The Kirker Spring Lecture in aid of Venice in Peril Fund

Jan Morris and Venice
'The Dream of It'

with
Sara Wheeler
Travel Writer and Biographer

Morris in Venice

Jan and Elizabeth Morris with their two eldest sons; Venice, 1959

Tuesday 12 May 2026

Tickets £35
Drinks Reception 6.30pm
Lecture 7.15-8.15pm

At Royal Geographical Society
1 Kensington Gore
London SW7 2AR

Jan Morris’s book Venice topped bestseller lists around the world when it burst onto a staid literary scene in 1960 and remains to this day one of the most inspired and best-loved accounts of the city. But in this talk, to coincide with the publication of Sara Wheeler’s official biography, we discover that the relationship between the celebrated travel writer and Venice was far more complex and profound than that one volume suggests.
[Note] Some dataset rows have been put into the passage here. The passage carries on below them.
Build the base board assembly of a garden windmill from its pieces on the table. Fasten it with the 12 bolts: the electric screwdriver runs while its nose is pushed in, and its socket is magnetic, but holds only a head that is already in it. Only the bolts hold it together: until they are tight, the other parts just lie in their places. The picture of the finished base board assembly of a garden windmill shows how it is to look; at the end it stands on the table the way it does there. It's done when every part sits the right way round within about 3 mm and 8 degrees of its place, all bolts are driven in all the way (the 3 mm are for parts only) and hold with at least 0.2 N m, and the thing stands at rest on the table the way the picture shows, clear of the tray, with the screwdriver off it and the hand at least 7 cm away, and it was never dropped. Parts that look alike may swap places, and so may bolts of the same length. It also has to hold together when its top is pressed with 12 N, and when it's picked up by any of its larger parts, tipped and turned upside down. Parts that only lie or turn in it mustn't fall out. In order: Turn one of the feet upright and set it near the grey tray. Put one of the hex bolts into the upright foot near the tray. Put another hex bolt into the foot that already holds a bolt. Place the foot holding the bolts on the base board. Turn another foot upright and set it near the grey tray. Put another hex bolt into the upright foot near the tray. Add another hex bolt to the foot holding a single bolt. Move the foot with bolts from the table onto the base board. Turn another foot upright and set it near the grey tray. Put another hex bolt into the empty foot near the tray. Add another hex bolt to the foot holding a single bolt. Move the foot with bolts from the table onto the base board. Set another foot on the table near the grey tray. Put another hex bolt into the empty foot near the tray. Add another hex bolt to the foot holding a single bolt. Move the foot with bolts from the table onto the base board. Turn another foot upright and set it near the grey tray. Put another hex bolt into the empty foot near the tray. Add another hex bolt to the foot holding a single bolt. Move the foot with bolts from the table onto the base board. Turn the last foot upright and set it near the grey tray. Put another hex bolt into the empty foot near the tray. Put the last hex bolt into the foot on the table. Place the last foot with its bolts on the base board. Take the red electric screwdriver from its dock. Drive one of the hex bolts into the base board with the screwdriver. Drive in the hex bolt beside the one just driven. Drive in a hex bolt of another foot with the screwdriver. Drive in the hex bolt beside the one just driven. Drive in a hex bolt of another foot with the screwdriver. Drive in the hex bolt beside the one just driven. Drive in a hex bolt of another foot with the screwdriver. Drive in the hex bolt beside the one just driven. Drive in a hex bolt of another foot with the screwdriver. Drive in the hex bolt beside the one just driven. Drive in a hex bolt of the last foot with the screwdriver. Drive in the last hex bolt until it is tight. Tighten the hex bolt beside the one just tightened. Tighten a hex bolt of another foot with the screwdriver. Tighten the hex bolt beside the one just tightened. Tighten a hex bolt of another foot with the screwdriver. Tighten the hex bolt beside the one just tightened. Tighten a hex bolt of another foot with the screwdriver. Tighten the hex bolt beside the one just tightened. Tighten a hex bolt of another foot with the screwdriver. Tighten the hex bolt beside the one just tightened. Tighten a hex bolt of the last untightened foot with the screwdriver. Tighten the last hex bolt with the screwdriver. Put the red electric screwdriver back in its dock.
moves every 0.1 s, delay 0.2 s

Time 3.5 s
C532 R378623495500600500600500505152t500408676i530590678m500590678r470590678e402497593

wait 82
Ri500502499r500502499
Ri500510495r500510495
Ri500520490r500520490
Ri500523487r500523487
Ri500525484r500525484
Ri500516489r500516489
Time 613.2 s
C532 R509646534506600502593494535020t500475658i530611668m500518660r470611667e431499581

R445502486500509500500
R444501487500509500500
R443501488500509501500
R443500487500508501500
Morris had pulled into a desolate Serenissima on a troop train in 1946, a gauche, nineteen-year -old Cavalry lieutenant who had to be pushed into a smoky Harry’s Bar by his comrades. Seven decades later, on the last of many glorious visits, the patron of Harry’s crowned his customer as one of the ‘Immortals’. Venice had changed, of course. But so had Morris.

For this year’s Kirker Spring Lecture in aid of Venice in Peril Fund Sara Wheeler, herself a pioneering travel writer, shines a light on Morris and the city that enthralled her. Drawing on personal correspondence and family archives, some of her material will surprise, but it will also show that Venice was never far from Morris’s imagination. Everything, she said flowed from ’the dream of it’. 

Sara Wheeler’s biography, Jan Morris: A Life, will be published by Faber on 9 April 2026 and signed copies will be available to buy at this event. 

Sara Wheeler is an award-winning and internationally bestselling travel writer and biographer, and a regular broadcaster on BBC Radio; like Morris, she has spent half her working life on the road. Her eleven books include Terra Incognita: Travels in Antarctica and Cherry: A Life of Apsley Cherry-Garrard. Her book Jan Morris: A Life is published by Faber in April. Paul Theroux describes it as ‘wonderful’ and Sir Simon Jenkins as ‘masterly’. She is a Fellow of the Royal Society of Literature and a contributing editor of the Literary Review.

 

All proceeds from this event will go directly towards the vital conservation work of Venice in Peril Fund.

Standard tickets are non-refundable, but you will receive a lecture recording after the event.